Haziran ayına merhaba! Bu ayın takviminde bizim için çok özel bir gün var: 5 Haziran Dünya Çevre Günü. Her yıl olduğu gibi bu yıl da doğa için düşünme, hissetme ve harekete geçme zamanı. Bu yılın teması: “Plastik kirliliğine son ver.” Ama mesele sadece çevreyle de sınırlı değil. Plastikler doğayı kirletmekle kalmıyor, artık uykumuza kadar sızıyor. Evet, yanlış duymadınız. Günlük hayatımızda kullandığımız plastik ürünler, su şişeleri, gıda ambalajları, tekstil ürünleri ve hatta makyaj malzemeleri küçük ama etkisi büyük mikroplastik içerebiliyor. Yeni yayımlanan bir araştırmaya göre bu plastiklerdeki bazı kimyasallar kafeinle benzer etki göstererek uykumuzu bozabiliyor.
Yaz mevsimine birkaç gün sonra merhaba diyeceğiz... Mevsimin ilkbahardan yaza geçişiyle birlikte güneş ışıldayan yüzünü daha fazla gösterecek. Bu da yalnızca ruh hali değil, bağışıklık sisteminden hücresel sağlığa pek çok faktörün ışıldaması için harika bir fırsat. Çünkü güneş demek, aynı zamanda D vitamini demek.
D vitamini yıllardır kemik sağlığıyla ilişkilendirilse de artık çok daha fazlasından, hatta kendisinin bir vitamin değil bir hormon gibi etki gösterdiğinden bahsetmek mümkün. Bu konuda yapılan çalışmalar gösteriyor ki, bu vitamin yalnızca kemikleri değil, yaş alma sürecini, bağışıklığı, duygu durumunu, hatta hücrelerin dayanıklılığını da etkiliyor.

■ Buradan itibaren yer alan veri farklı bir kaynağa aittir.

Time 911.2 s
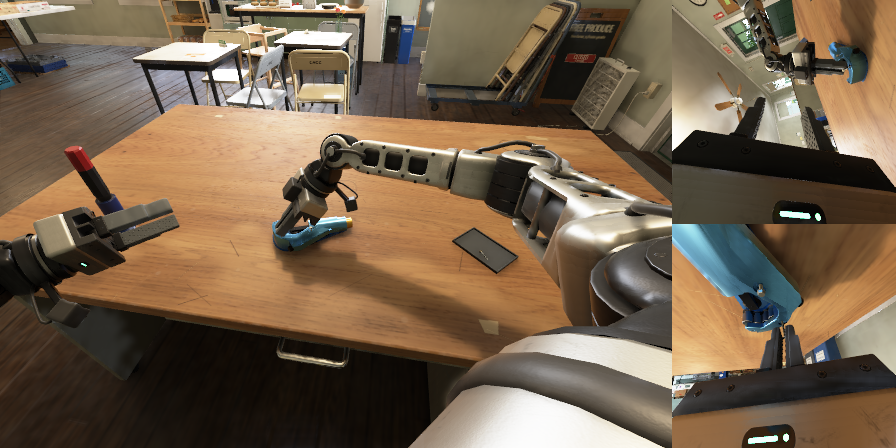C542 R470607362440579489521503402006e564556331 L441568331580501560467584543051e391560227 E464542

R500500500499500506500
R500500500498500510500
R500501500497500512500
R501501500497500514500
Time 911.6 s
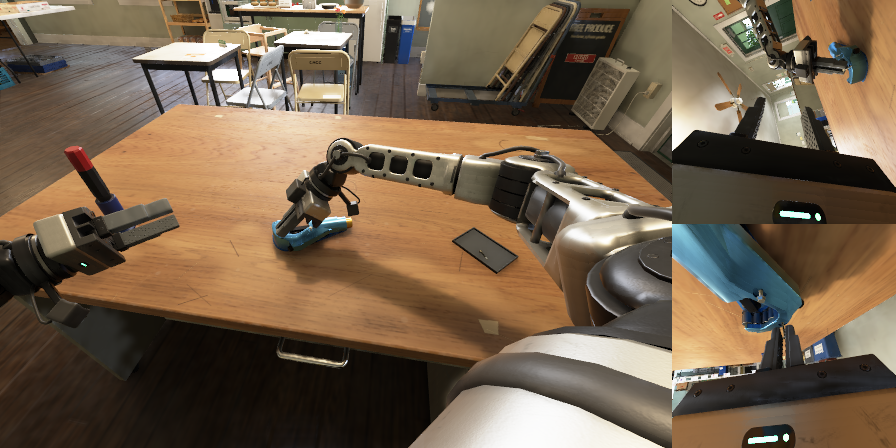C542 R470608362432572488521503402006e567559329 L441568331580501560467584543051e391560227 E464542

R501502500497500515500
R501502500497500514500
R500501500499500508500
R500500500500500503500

Yaz ayları, bu nedenle hem fiziksel hem ruhsal yenilenme için oldukça kıymetli bir zaman. Gün içinde kısa yürüyüşler, açık havada geçirilen vakit, egzersiz, yeterli ve dengeli beslenme gibi adımların tamamı D vitamini seviyelerinizi korumaya yardımcı olur.